The tool provides both a Command Line Interface (the eu-state-aids command), and an API. See the Usage section.

The common CSV format used for the export:

Name Type Meaning
Name of the beneficiary String The name of the aid's beneficiary
ID of the beneficiary Long Integer The unique ID of the aid's beneficiary
European operation program (ID) String The unique CCI code of the european program, see details here
Amounts (€) Float with 2 digits precision Total amount of the project (in Euro)
Date Date YYYY[-MM-DD] Date of the beginning of the aid program (at least the year)
State aid Scheme String The aid scheme code. The format is SA.XXXXX, wher the Xs are digits.

Installation

Python versions from 3.7 are supported.

The package depends on these python packages:

  • typer
  • openpyxl
  • pandas
  • requests
  • validators

So, it's better to create a virtualenv before installation.

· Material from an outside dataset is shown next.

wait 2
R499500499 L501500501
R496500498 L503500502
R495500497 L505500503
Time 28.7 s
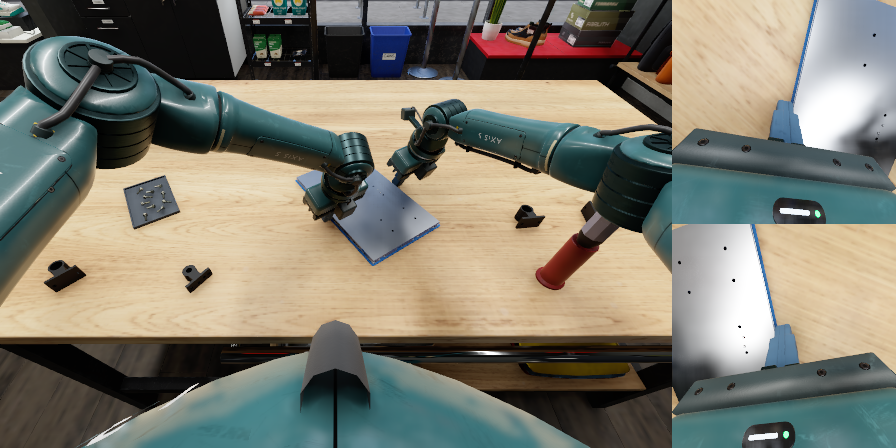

The package is hosted on pypi, and can be installed, for example using pip:

pip install eu-state-aids 

Usage

Command Line Interface

The eu-state-aids binary command will be available after installation. It offers help with:

eu-state-aids --help

The eu-state-aids command can be used to extract the data from the official sources, and populate the CSV files.

For each country, data files will firstly be fetched and stored locally, and thereafter used in order to export CSV files.

This two-step procedure is useful, since it is not always possible to download source files (Excel, XML, ...) from BI systems of nation states, as it has been seen that they tend to time-out whenever the number of records is high enough.

The logic of these two phases can vary for each single european state, so each country will have a dedicated module, that will be executable as a sub-command.

Bulgary

To retrieve data and produce a CSV file for Bulgary (bg), 2015:

  eu-state-aids bg fetch 2015
  eu-state-aids bg export 2015

To launch the scripts for all years for Bulgary (bg):

# download all years' excel files into local storage 
for Y in $(seq 2014 2022)
do 
  eu-state-aids bg fetch $Y
done

# process all years' excel files and export CSV records into local storage 
#./data/bg/$Y.csv files
for Y in $(seq 2014 2022)
do
  python  -m eu_state_aids bg export $Y
done

Italy

Italy needs a slightly different procedure, as before invoking the fetch/export commands, a misure.csv file needs to be generated, so that all aids records found in XML files can be compared with found CE_CODE and filtered.

  eu-state-aids bg generate_measures

To retrieve data and produce a CSV file for Italy (it), 2015, there is actually no need to fetch the file, as files have been copied on a reliable source.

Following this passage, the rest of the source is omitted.